ProcessWire 3.0.19 lets you work with thousands of pages at once

20 May 2016 by Ryan Cramer 4 Comments

ProcessWire 3.0.19

This week we have something different and wonderful, thanks to our friends at Avoine!

Handling large quantities of pages
The new $pages->findMany() method
How $pages->findMany() differs from $pages->find()
Where would you use something like this?
Testing things out

Handling large quantities of pages

At Avoine, they use ProcessWire with really large data sets, often working with groups of 50k pages or more. They really use ProcessWire at the big scale! In fact, many do this, as ProcessWire handles large quantities of pages nicely. But there's no way you are going to fit 50k pages in memory at once, so you have to paginate them, perhaps handling 500 or 1000 at a time, then uncaching them, and loading another set. That can be a little tedious, especially if it's something you have to do regularly.
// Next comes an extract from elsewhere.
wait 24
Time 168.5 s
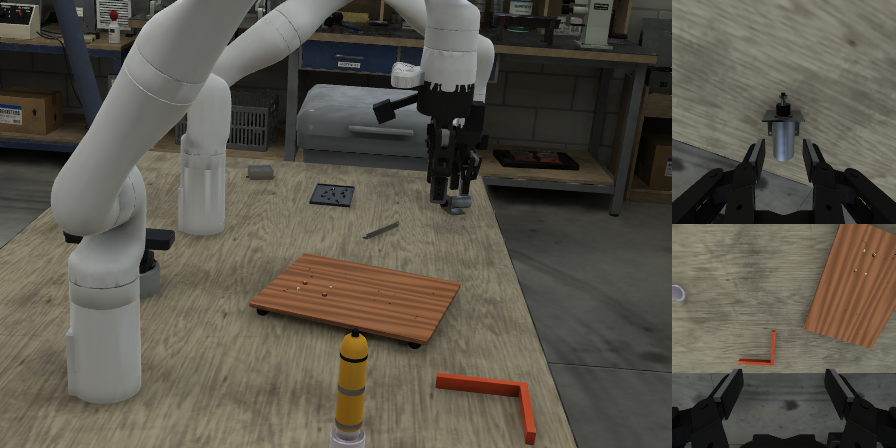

Avoine (with sforsman and apeisa) came up with a solution that enables ProcessWire to load huge quantities of pages at once. Now you can do a page finding operation and retrieve nearly unlimited quantities of pages in a single API call, without need for pagination.

The new $pages->findMany() method

Because this type of "unlimited find" is a little different under-the-hood, we've put the functionality into a new $pages->findMany() method, rather than making the $pages->find() method perform it. The findMany() method works exactly the same way as the find() method except that it returns a PageArray containing pages that aren't actually loaded yet.

Pages returned from findMany() don't actually load until you iterate them or access some property from them. When you do iterate them, like with a foreach(), it loads (and unloads) them in groups of about 1000 pages at a time. Though these technical details are completely hidden from view. You can go about using $pages->findMany() the same way as you would $pages->find(), and simply not worry about the quantity.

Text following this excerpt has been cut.